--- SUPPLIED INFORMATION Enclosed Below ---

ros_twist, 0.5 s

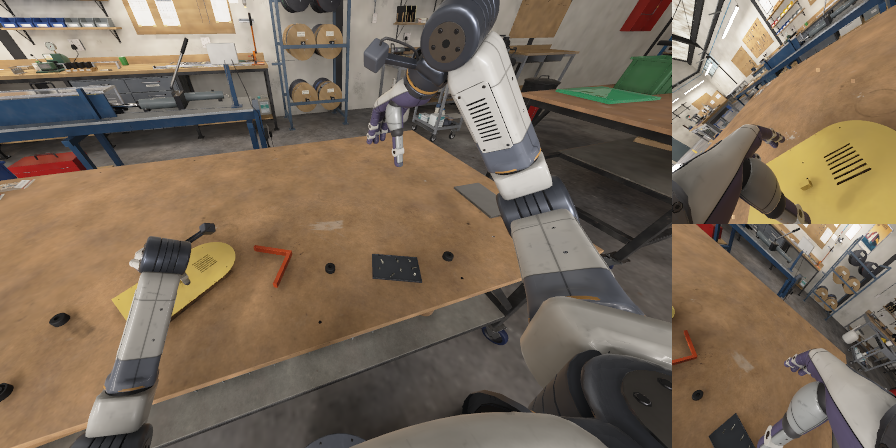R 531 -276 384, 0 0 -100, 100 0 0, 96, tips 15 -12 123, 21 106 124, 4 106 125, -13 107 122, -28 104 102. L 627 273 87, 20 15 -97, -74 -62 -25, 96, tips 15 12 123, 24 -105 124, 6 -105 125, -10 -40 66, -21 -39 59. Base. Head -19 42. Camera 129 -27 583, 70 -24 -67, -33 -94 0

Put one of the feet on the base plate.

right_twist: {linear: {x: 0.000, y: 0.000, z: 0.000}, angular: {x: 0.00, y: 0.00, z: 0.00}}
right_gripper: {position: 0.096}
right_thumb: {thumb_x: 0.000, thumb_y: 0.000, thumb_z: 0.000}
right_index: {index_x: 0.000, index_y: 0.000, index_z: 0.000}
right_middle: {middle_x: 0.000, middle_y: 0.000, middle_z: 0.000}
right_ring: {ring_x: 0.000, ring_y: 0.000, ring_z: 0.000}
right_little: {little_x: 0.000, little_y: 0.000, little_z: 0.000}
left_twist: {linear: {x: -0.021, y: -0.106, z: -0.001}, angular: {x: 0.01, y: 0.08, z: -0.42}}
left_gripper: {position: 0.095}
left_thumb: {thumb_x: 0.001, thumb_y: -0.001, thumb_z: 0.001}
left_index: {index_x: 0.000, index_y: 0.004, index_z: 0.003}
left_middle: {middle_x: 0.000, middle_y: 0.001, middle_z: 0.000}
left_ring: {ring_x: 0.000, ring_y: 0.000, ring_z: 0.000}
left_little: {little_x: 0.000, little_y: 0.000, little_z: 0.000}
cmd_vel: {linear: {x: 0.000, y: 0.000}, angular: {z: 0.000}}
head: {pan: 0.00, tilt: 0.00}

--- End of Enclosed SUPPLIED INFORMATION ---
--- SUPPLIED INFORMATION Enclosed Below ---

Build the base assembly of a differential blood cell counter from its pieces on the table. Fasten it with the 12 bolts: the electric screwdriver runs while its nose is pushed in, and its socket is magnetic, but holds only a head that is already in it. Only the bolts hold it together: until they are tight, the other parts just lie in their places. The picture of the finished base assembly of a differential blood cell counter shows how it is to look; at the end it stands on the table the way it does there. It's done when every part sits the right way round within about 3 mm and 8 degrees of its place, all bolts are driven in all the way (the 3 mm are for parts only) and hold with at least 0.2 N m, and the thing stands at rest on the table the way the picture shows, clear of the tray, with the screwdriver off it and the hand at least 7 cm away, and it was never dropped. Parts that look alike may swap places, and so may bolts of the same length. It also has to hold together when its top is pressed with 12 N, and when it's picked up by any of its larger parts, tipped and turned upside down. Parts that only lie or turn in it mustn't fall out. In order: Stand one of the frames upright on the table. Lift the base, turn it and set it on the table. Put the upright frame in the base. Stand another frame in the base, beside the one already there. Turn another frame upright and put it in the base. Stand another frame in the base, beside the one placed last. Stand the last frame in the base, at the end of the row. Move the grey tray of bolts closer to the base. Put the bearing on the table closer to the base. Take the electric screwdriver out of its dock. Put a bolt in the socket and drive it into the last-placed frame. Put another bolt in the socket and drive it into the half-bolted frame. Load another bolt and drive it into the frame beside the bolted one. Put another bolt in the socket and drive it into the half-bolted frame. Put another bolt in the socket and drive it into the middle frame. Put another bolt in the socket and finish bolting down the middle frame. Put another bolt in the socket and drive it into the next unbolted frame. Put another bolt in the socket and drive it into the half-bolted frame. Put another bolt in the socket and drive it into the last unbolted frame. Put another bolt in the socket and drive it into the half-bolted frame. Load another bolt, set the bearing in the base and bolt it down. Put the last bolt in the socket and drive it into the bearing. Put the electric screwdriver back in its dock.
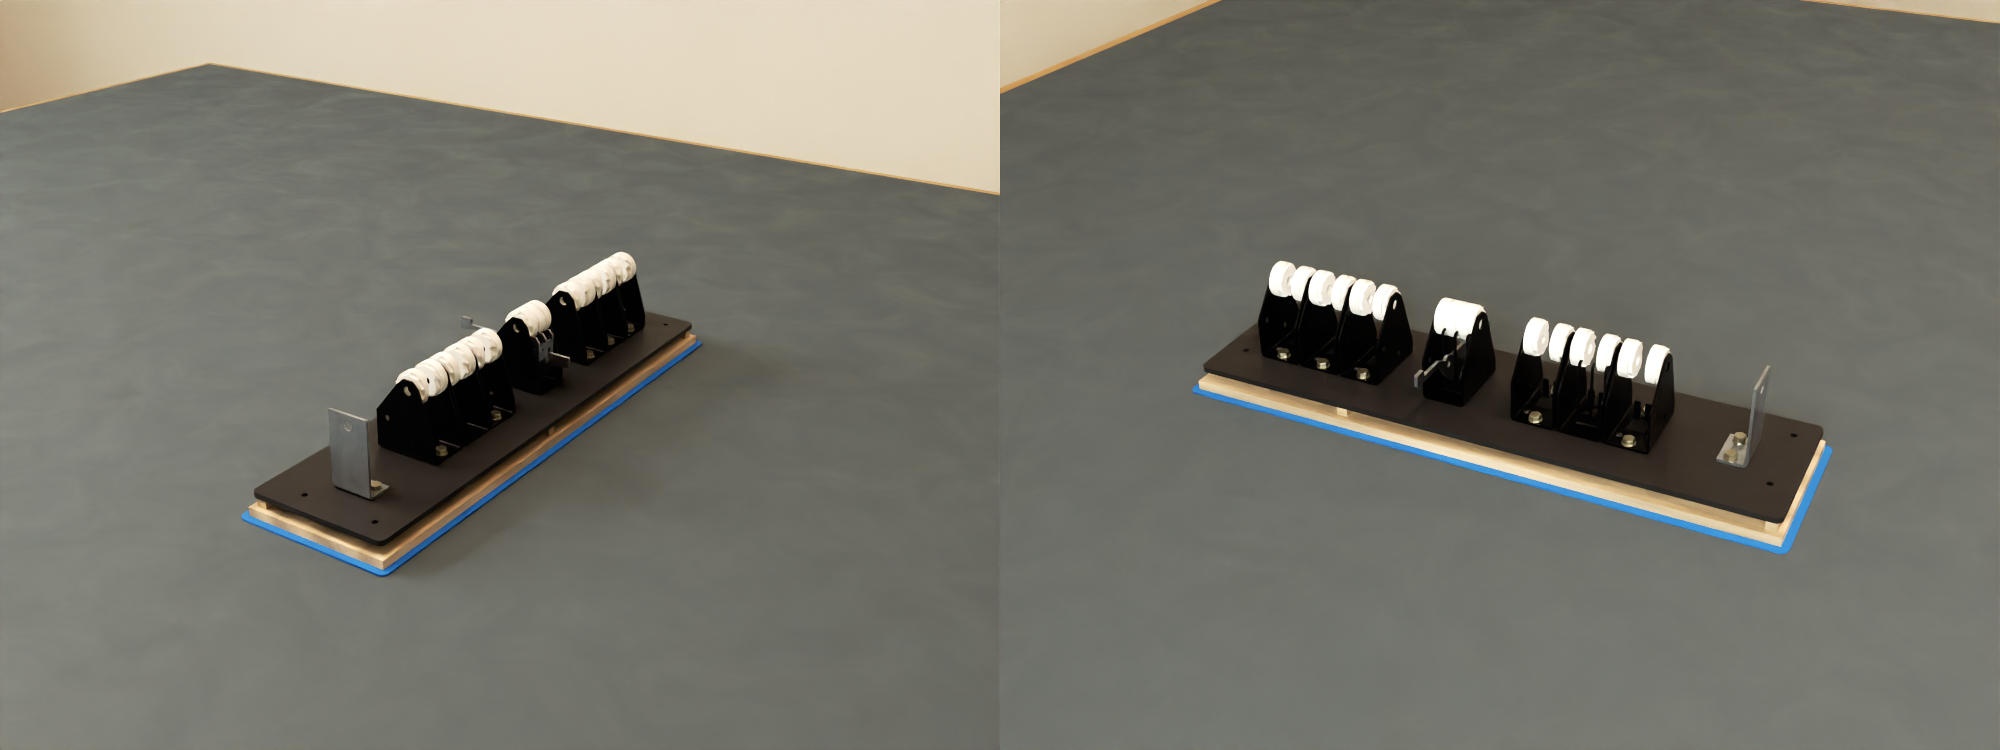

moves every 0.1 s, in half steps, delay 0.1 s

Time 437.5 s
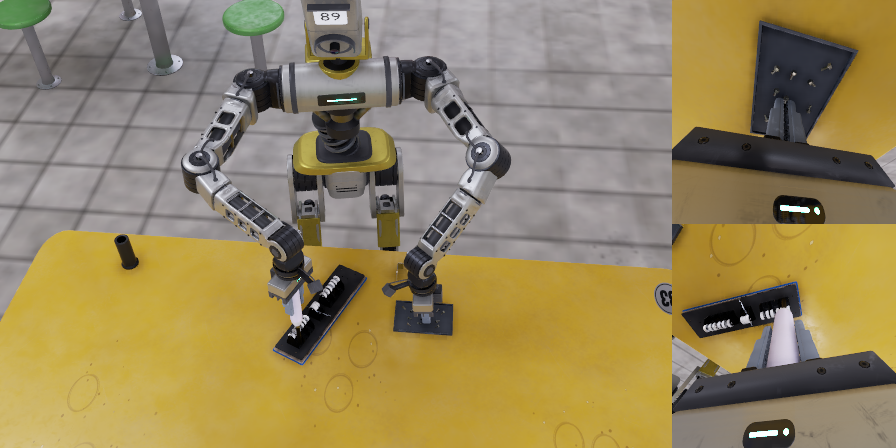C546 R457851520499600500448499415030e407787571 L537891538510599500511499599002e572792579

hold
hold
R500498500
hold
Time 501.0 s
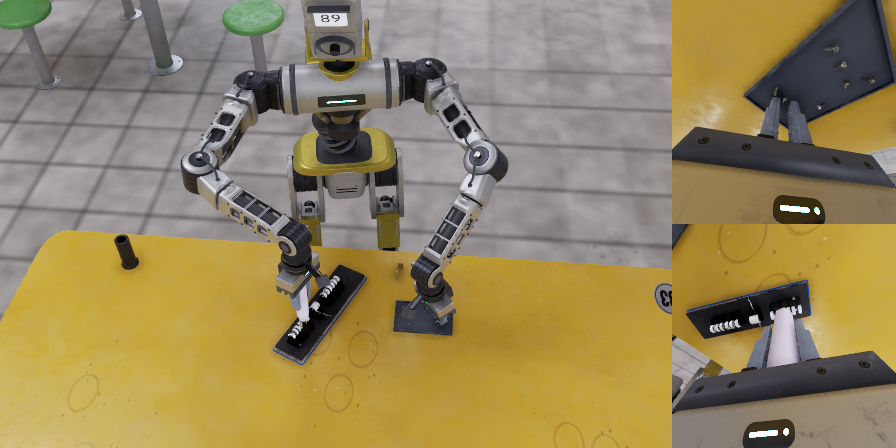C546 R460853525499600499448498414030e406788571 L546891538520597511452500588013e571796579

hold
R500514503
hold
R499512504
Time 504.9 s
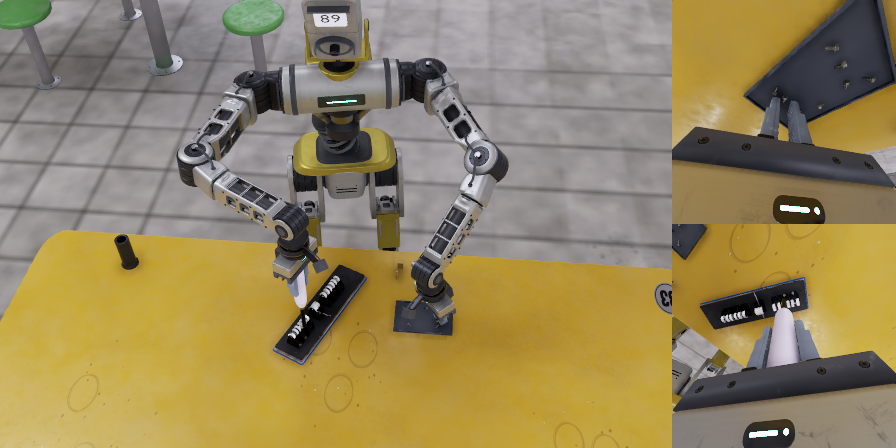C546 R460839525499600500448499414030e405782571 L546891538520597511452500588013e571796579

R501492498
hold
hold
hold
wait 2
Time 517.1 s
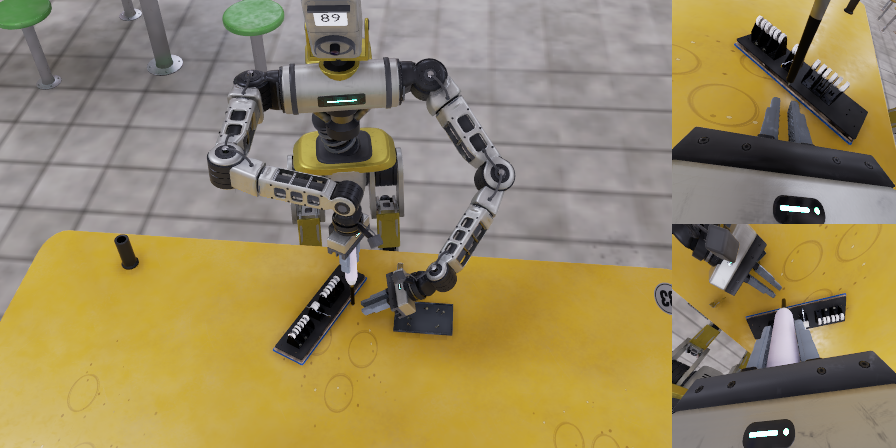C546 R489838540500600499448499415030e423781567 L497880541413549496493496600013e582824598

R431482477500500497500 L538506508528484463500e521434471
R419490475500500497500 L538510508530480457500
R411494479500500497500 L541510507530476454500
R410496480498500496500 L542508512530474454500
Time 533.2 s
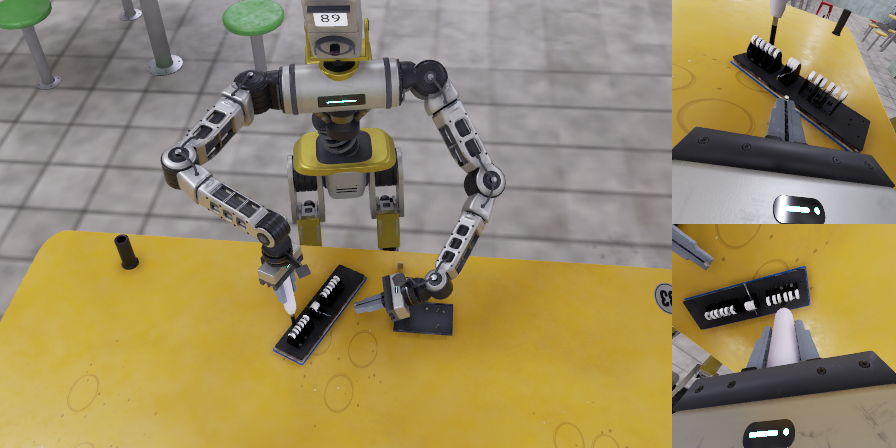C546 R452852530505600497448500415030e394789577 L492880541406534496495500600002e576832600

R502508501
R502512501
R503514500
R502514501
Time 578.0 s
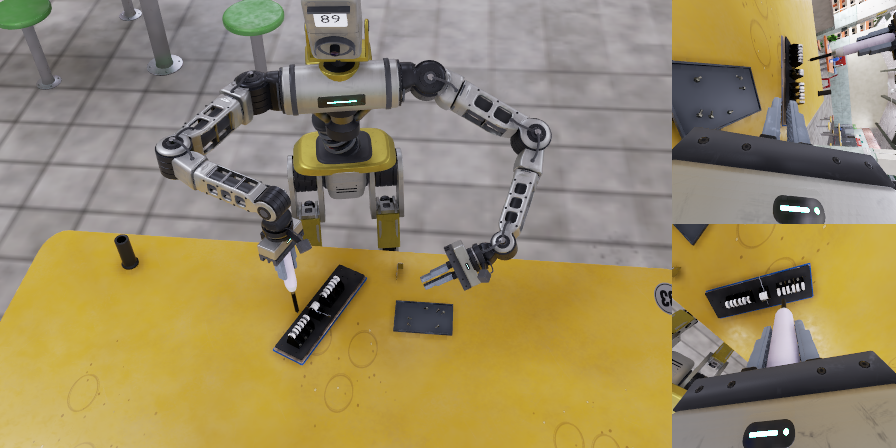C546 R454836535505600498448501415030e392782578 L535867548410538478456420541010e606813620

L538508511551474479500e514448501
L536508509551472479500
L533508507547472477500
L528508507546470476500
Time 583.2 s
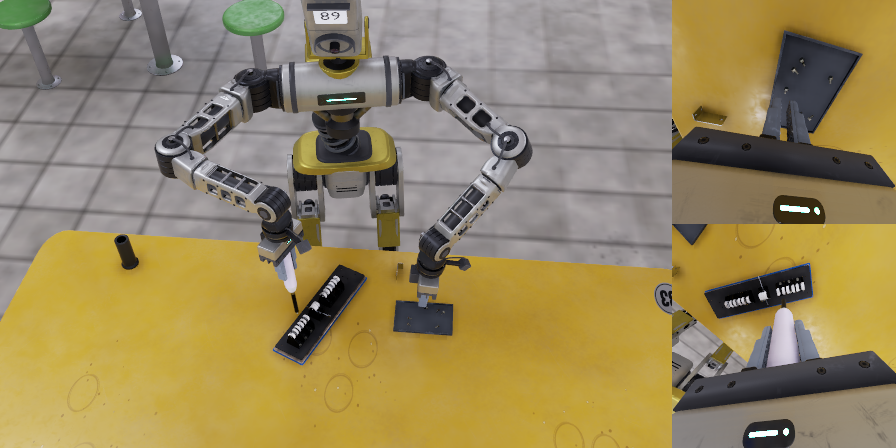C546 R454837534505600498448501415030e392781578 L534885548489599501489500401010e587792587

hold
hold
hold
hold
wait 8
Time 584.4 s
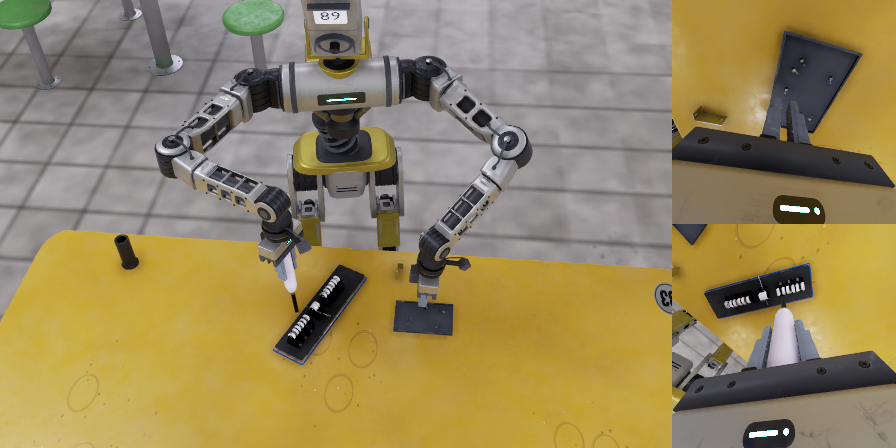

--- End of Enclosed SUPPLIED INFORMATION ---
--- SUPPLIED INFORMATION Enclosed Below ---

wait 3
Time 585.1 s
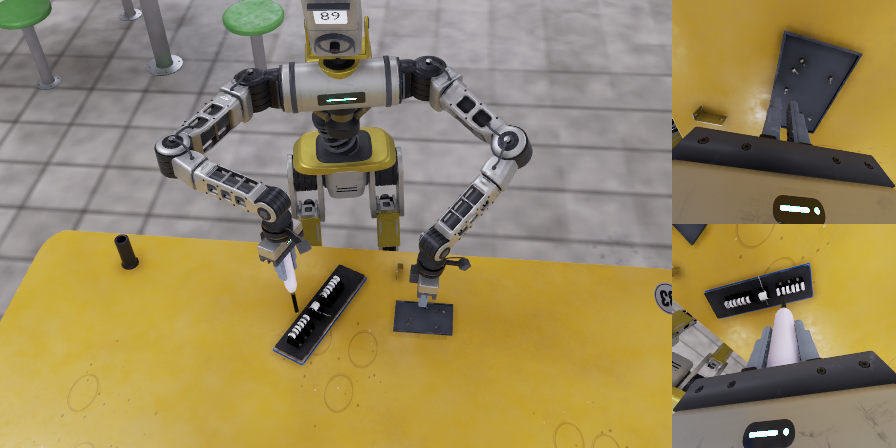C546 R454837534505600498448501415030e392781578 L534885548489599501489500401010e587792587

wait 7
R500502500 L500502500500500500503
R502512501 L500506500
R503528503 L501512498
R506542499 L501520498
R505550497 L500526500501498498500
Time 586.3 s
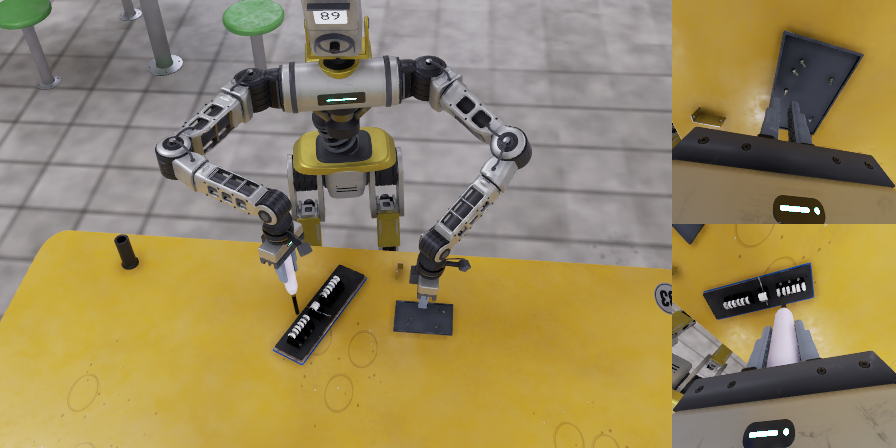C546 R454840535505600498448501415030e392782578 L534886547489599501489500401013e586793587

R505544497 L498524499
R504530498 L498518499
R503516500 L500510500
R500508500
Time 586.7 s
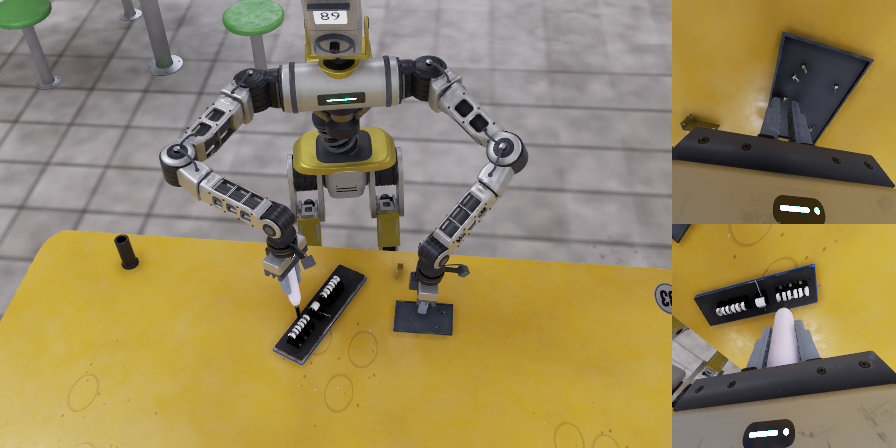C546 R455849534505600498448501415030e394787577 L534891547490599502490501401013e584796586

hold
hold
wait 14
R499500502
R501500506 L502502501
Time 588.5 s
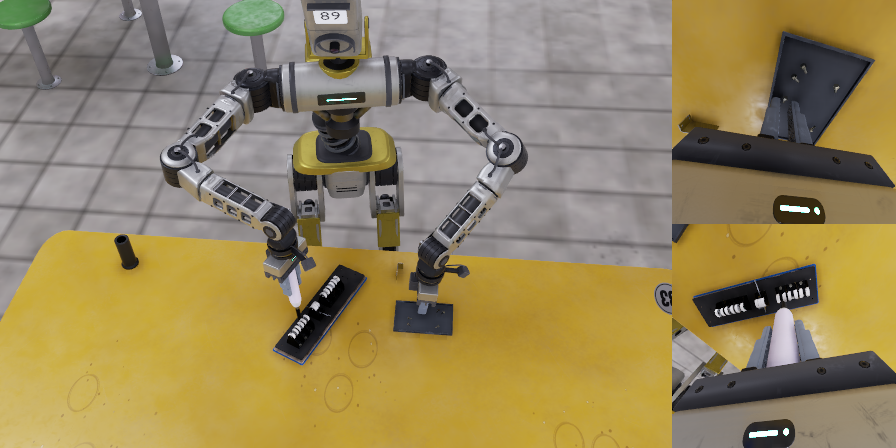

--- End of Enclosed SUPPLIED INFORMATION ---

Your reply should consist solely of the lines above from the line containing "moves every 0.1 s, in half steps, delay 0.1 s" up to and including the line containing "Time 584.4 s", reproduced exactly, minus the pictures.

moves every 0.1 s, in half steps, delay 0.1 s

Time 437.5 s
C546 R457851520499600500448499415030e407787571 L537891538510599500511499599002e572792579

hold
hold
R500498500
hold
Time 501.0 s
C546 R460853525499600499448498414030e406788571 L546891538520597511452500588013e571796579

hold
R500514503
hold
R499512504
Time 504.9 s
C546 R460839525499600500448499414030e405782571 L546891538520597511452500588013e571796579

R501492498
hold
hold
hold
wait 2
Time 517.1 s
C546 R489838540500600499448499415030e423781567 L497880541413549496493496600013e582824598

R431482477500500497500 L538506508528484463500e521434471
R419490475500500497500 L538510508530480457500
R411494479500500497500 L541510507530476454500
R410496480498500496500 L542508512530474454500
Time 533.2 s
C546 R452852530505600497448500415030e394789577 L492880541406534496495500600002e576832600

R502508501
R502512501
R503514500
R502514501
Time 578.0 s
C546 R454836535505600498448501415030e392782578 L535867548410538478456420541010e606813620

L538508511551474479500e514448501
L536508509551472479500
L533508507547472477500
L528508507546470476500
Time 583.2 s
C546 R454837534505600498448501415030e392781578 L534885548489599501489500401010e587792587

hold
hold
hold
hold
wait 8
Time 584.4 s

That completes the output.